SEC. 20. The officers of the executive department

and of the public state institutions shall, at least five days preceding each regular session of the general assembly, severally report to the governor, who shall transmit such reports, with his message, to the general assembly.

ARTICLE IV.

JUDICIAL.

SECTION 1. The judicial power1 of the state is vested in a supreme court,2 circuit courts, courts of common pleas, courts of probate, justices of the peace, and such other courts inferior to the supreme court, as the general assembly may, from time to time, establish. [As amended October 9, 1883; 80 v. 382.]

3

1. The authority conferred on the senate to try contested elections is not judicial power within the meaning of this section, which requires the judicial power of the state to be vested in the courts. State v. Harmon, 31 Ohio St., 250.

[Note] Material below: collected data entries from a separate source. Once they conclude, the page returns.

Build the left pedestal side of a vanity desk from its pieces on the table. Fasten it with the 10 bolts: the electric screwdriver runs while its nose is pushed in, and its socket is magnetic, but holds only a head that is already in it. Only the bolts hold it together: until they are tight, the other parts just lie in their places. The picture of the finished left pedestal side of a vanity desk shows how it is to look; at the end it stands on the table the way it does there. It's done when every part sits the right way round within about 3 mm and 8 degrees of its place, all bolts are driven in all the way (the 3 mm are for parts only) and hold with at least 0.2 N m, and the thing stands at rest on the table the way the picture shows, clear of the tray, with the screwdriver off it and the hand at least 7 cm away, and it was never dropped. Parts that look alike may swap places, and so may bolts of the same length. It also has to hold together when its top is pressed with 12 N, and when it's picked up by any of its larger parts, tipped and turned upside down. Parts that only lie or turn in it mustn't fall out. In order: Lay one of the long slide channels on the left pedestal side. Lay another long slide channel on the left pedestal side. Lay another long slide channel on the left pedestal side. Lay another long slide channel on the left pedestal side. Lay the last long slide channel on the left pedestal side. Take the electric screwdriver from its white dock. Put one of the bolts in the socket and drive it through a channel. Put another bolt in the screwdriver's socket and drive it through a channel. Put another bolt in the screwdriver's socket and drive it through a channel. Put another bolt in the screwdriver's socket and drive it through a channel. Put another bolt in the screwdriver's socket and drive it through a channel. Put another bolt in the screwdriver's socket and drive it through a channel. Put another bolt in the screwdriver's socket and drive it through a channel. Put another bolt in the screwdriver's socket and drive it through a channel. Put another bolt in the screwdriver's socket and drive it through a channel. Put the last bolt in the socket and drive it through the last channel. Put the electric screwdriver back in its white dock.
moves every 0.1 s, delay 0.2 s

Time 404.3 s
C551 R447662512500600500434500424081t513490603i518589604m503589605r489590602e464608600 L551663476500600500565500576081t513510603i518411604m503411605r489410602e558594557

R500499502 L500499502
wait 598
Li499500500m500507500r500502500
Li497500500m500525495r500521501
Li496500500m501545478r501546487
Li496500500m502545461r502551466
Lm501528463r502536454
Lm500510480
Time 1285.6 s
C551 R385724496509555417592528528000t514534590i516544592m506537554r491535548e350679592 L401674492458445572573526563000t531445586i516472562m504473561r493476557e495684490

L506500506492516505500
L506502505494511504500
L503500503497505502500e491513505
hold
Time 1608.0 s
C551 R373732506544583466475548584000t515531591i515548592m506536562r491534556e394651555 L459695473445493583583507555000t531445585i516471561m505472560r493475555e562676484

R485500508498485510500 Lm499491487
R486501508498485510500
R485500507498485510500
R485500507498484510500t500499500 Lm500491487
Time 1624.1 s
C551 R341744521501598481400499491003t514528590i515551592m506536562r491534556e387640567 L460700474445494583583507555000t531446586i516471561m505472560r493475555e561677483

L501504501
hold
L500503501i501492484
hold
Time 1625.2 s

It is the right and duty of the judicial tribunals to determine whether a legislative act drawn in question in suit pending before them, is opposed to the Constitution of the United States, or of this state, and if so found, to treat it as nullity. C., W. & Z. R. R. Co. v. Com. of Clinton Co., 1 Ohio St., 77.

In such case the presumption is always in favor of the validity of the law; and it is only when manifest assumption of authority and a clear incompatibility between the Constitution and the law appear, that the judicial power will refuse to execute it. Ib., State v. Dudley, Ib., 437; Cass v. Dillon, 2 Ohio St., 608; Hill v. Higdon, 5 Ohio St., 243; Goshorn v. Purcell, 11 Ohio St., 641; Armstrong v. Treas. of Athens Co., 10 Ohio, 235.

While we should be careful not to extend the powers of government, by far-fetched implication, we should be equally careful not to defeat the purpose of the constitution, by a narrow and unreasonable construction. Cass v. Dillon, 2 Ohio St., 608.

Courts can not nullify an act of legislation on the vague ground that they think it opposed to a general latent spirit, supposed to pervade or underlie the Constitution, but which neither

its terms nor its implication clearly discloses. nati, 21 Ohio St., 14.

Walker v. Cincin

The general and abstract question, whether an act of the legislature be unconstitutional, can not with propriety be presented to a court; the question must be, whether the act furnishes the rule to govern the particular case. Foster v. Com. of Wood Co., 9 Ohio St., 540-543-Gohlson, J.

As a general rule, one part of an act will not be held unconstitutional and another part constitutional, unless the respective parts are independent of each other. They must stand or fall together. State v. Com. of Perry Co., 5 Ohio St., 497.

When the provisions are all parts of a single scheme, having a common object, and are interwoven with and dependent upon one another, if any are unconstitutional, all must fail. Monroe v. Collins, 17 Ohio St., 665.

But parts of an enactment, when capable of separation, may be valid and effectual, when other parts may be void, by reason of repugnancy to a constitutional provision. Stevens v. State, 3 Ohio St., 453; Texas B. Ass. No. 2 v. Aurora F. & M. Ins. Co., 34 Ohio St., 291.

"A part of the statute may be void for want of conformity to the Constitution, and the remainder valid. Whether or not the infirmity that avoids a part affects the entire act, depends upon the connection and dependence on each other of its various provisions. Where they are so inseparably connected in subjectmatter, and so relate to each other as to give rise to a presumption that a part would not have been enacted without the whole, the entire act is void. But where no such connection or dependence exists, that part of the statute not itself in conflict with any constitutional provision, is as valid as if independently enacted." Railroad v. Commissioners, 31 Ohio St., 338, 343-Boynton, J.

The rejection of some of the provisions of the statute, for unconstitutionality, will not vary the sense or meaning of its remaining provisions, which are to be construed as well in the light of those rejected as of those which remain. State v. Dombaugh, 20 Ohio St., 167.

The rule applicable to constitutions, as well as statutes, is that where the language is clear there is no room for construction, and the spirit of a provision must be extracted from its words, and not from conjectures aliunde. Wilcox v. Nolze, 34 Ohio St., 520-523-Okey, J.